Tip1: While you can use the standard body filler to fix minor hail damage and small areas of rust, the premium body fillers are best suited for larger rooms or tears.
You will get the best results if you pay attention to the instructions and combine the correct amounts of crème hardener with filler.
Tip2: Too much hardener mixed with too little filler can cause the filler to become stiff and crack. You can delay the drying and hardening process if too much hardener is added. It is not difficult to do it correctly.
Non-cardboard mixing boards are best because they have no leaky properties. Remember that cardboard can affect the harmony of your filler.
Tip3: Filler projects should be completed on a dry, warm day to allow the filler to cure more quickly.
Do not use the filler on rusty areas. If you have rusty regions, it is essential to remove them first. Otherwise, the filler will not adhere well and cause discoloration or staining to your project. Filler sticks well to smooth surfaces, so sand any areas that need improvement.
Tip4: To get the best results, you must roughen the surface. Always wear a dust mask when using filler to avoid the adverse implications of its chemical makeup.
Sometimes your filler may feel hardened too quickly during the application, and you can avoid this by using a thinner filler (sometimes called “Honey”) alongside you.
What is Putty?
On the other hand, putty is a high-plasticity material similar to clay and dough. It is used as a filler and sealant in domestic repairs and construction. Putty is a linseed oil-based product that can fill holes and minor cracks and repair or replace damaged items.
It is excellent for repairs or dents that are small and quick. It cures once you have it applied to a smooth surface. You can sand putty with fine-grade sandpaper, allowing the surface to be smoothened for painting or primer.
Putty is made from fine grain talc, which gives it a tight grain finish, making it one of the most popular finishing fillers. Today, body restoration products are easy to sand, which allows for better results and less effort.
Two-part polyester putties are popular in Auto Body shops for filling minor car dents and other body imperfections.
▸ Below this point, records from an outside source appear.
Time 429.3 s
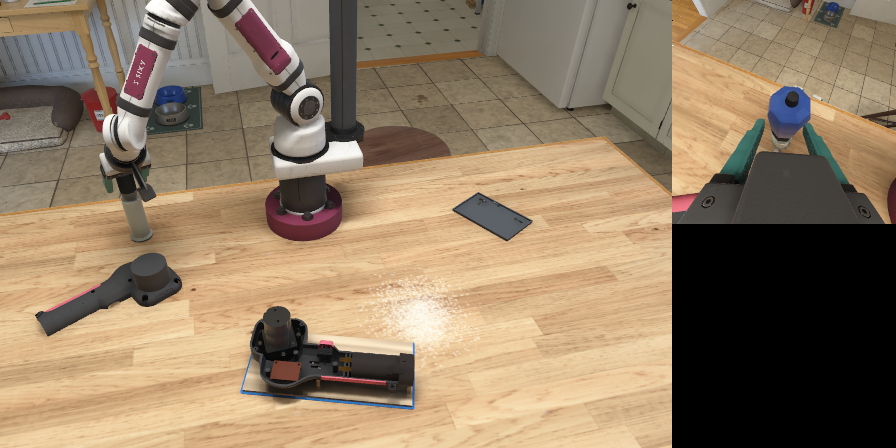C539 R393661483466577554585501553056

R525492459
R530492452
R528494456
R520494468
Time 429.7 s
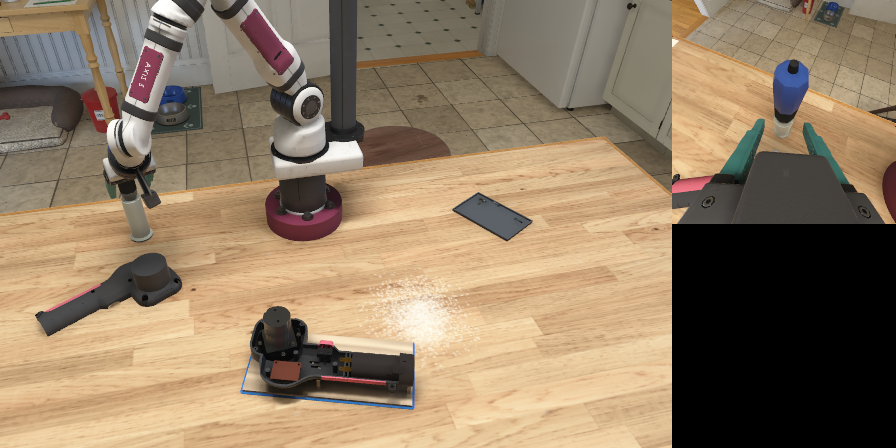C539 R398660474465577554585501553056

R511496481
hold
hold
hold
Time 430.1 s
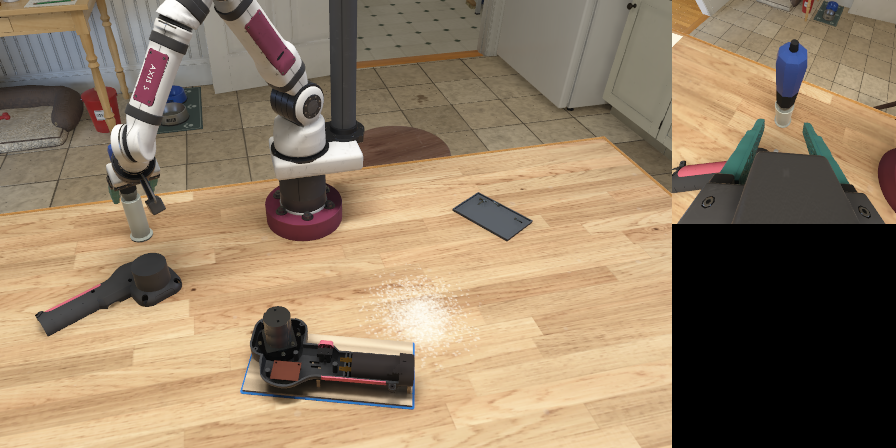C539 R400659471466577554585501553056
Putty can create a flat finish on top of thicker layers.
Body putties, often two-part polyester inventions, are similar to body fillers. The polyester base is mixed with a hardener, which cures quickly and allows you to sand the surface in 15-30 minutes, depending on the air temperature and the amount of hardener.
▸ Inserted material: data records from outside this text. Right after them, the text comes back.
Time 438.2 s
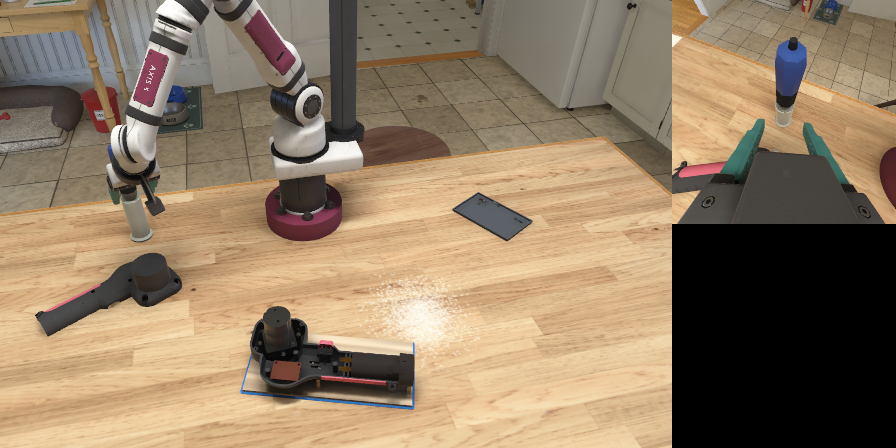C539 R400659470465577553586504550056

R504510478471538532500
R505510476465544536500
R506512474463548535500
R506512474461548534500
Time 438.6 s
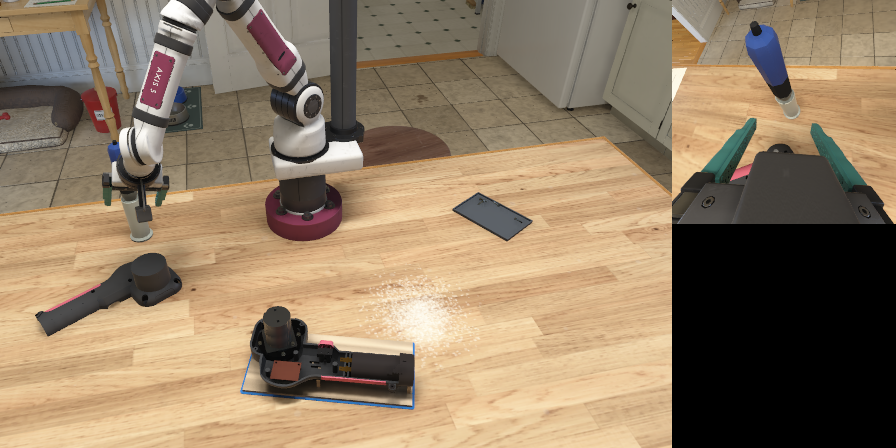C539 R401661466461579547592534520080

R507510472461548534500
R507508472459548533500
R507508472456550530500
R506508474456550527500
Tip 1: Avoid mixing the hardener with the filler to avoid pinholes. It would be best to fold the hardener in the stuffing and squeeze out any air pockets.
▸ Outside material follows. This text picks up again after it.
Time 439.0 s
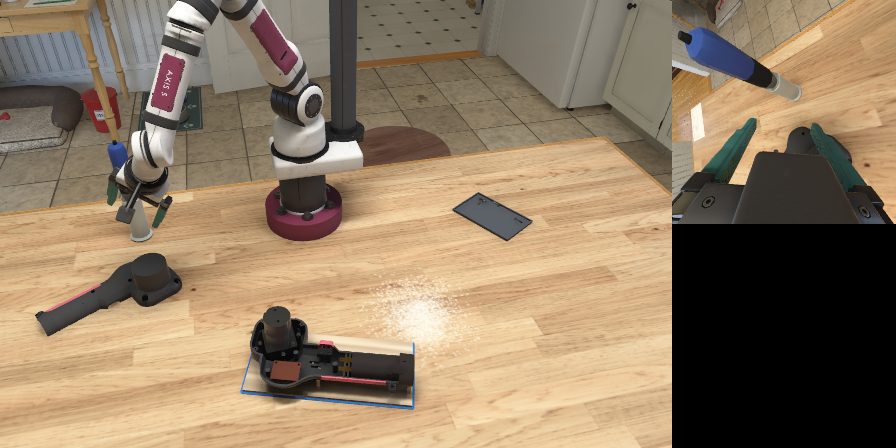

Good quality putty will stick very well to your surface and mildly shrink as it cures. It will also sand easily with a thin, feathered edge.
You can use putty to fix minor imperfections like pinholes and sand scratches. Both will dry quickly.
Tip 2: Allow the putty filler product to cure before starting the sanding phase entirely. If the product doesn’t ‘powder” after application, please be patient and allow it to heal.
The Bottom Line
Your choice of body filler as an auto engineer should be based on the job, your discretion, and your ability to complete the repair quickly.
Although any type of body filler is acceptable for repair, it’s essential to distinguish between body filler and putty. Remember that professional finishes require products suited to the stage of repair you are in or the extent of the damage.